Sosiolog dari Universitas Indonesia (UI) Devie Rahmawati menjelaskan, ada beberapa faktor yang mendorong anak bergabung dalam gangster atau kelompok kriminal. Faktor pertama adalah latar belakang anak yang berasal dari keluarga menengah ke bawah dan kurangnya aktivitas produktif yang dilakukan anak-anak tersebut karena putus sekolah.
"Ini yang mungkin kemudian membuat mereka bergabung bersama-sama dan melakukan aktivitas tidak produktif juga," kata Devie.
Faktor ketiga, ucap Devie, lingkungan yang tidak memberikan ruang apresiasi dan kreativitas. Sehingga, ketika ada kelompok kecil yang mampu memberikan rasa kepemimpinan meski ke arah negatif, maka itu akan dijadikan panutan.
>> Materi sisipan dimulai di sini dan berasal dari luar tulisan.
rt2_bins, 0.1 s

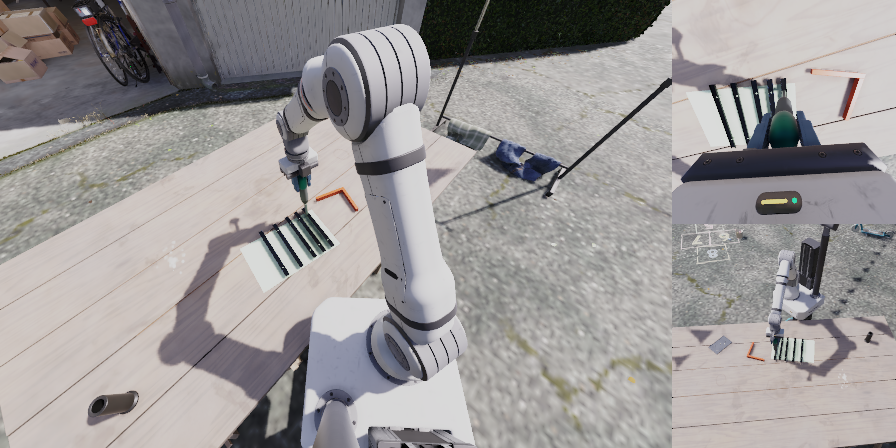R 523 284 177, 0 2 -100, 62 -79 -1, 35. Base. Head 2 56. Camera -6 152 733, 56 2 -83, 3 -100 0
Menurutnya, untuk mengantisipasi kegiatan kelompok seperti ini tidak melakukan tindakan kriminal, maka perlu dilakukan beberapa hal, utamanya adalah pengawasan orang terdekat.
"Orang tua tidak boleh cuek dengan apapun yang dilakukan anak-anak, kami harus tetap tegas memastikan aktivitas anak-anak kita itu masih dalam batas yang wajar," ungkap Devie.
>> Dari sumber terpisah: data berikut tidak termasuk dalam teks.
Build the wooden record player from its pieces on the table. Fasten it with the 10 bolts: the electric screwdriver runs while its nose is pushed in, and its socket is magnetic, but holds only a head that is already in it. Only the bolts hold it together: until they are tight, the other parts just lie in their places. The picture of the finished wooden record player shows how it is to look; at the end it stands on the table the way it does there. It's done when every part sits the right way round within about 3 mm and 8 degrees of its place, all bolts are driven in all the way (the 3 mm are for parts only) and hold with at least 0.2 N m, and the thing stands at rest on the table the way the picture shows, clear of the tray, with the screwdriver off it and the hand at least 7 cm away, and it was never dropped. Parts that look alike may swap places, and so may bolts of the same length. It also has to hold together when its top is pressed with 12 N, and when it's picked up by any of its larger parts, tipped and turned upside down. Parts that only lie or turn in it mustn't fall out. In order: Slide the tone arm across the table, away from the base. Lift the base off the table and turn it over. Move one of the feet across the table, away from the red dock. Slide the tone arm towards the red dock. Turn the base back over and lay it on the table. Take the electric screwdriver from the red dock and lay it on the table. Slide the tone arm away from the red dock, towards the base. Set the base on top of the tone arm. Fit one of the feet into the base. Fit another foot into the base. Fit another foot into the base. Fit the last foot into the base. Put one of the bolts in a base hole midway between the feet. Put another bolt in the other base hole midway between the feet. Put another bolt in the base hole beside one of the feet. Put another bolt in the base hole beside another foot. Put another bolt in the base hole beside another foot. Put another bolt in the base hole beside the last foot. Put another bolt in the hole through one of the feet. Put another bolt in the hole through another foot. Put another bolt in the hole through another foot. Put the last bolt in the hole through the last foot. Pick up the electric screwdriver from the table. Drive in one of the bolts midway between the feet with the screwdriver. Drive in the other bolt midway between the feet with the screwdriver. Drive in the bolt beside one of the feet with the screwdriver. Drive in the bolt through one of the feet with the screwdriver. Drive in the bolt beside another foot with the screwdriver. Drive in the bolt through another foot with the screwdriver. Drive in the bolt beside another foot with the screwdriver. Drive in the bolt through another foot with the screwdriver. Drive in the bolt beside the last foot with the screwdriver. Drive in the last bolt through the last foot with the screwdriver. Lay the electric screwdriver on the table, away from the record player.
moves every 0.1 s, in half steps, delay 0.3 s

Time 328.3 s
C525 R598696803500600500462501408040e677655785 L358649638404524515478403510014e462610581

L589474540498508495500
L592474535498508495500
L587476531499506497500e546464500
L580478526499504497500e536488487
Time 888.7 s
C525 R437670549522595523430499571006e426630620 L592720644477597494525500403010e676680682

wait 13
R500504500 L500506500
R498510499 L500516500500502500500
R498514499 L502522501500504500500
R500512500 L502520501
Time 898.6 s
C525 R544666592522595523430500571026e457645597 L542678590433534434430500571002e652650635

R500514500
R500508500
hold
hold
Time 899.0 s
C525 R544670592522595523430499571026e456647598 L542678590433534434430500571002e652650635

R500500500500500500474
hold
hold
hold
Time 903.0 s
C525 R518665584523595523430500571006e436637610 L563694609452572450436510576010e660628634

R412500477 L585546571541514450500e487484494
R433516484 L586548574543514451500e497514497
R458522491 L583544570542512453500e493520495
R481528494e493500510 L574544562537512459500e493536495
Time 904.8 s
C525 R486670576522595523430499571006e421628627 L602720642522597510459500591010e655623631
Kemudian, ketika ada sekelompok anak yang masih berkumpul di atas jam malam, sudah semestinya pimpinan di lingkungan seperti RT atau RW menindak dan memastikan mereka kembali ke rumah masing-masing. Dengan peristiwa yang terjadi di Jalan Sentosa, Depok, Devie berharap bisa menjadi peringatan semua pihak untuk membanti memberikan informasi pada kepolisian agar dilakukan pencegahan dan cepat diambil tindakan.
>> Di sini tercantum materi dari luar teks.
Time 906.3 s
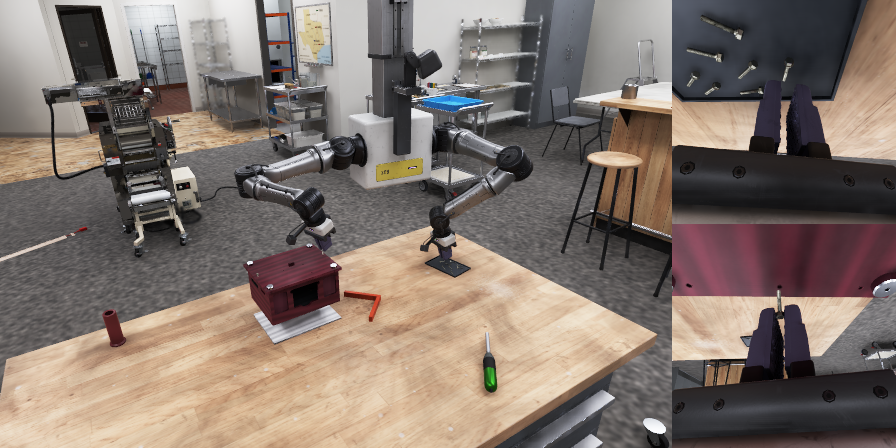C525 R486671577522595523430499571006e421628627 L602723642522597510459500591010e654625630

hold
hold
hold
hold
"Jadi warga bisa membuat beragam cara, seperti membuat keompetisi olahraga, kompetisi seni, selalu berhasil untuk membuat anak muda yang kebingungan mengekspresikan minat dan bakatnya, untuk akhirnya berada di dalam gang yang benar dan melakukan hal yang positif," tutup Devie. (Gede)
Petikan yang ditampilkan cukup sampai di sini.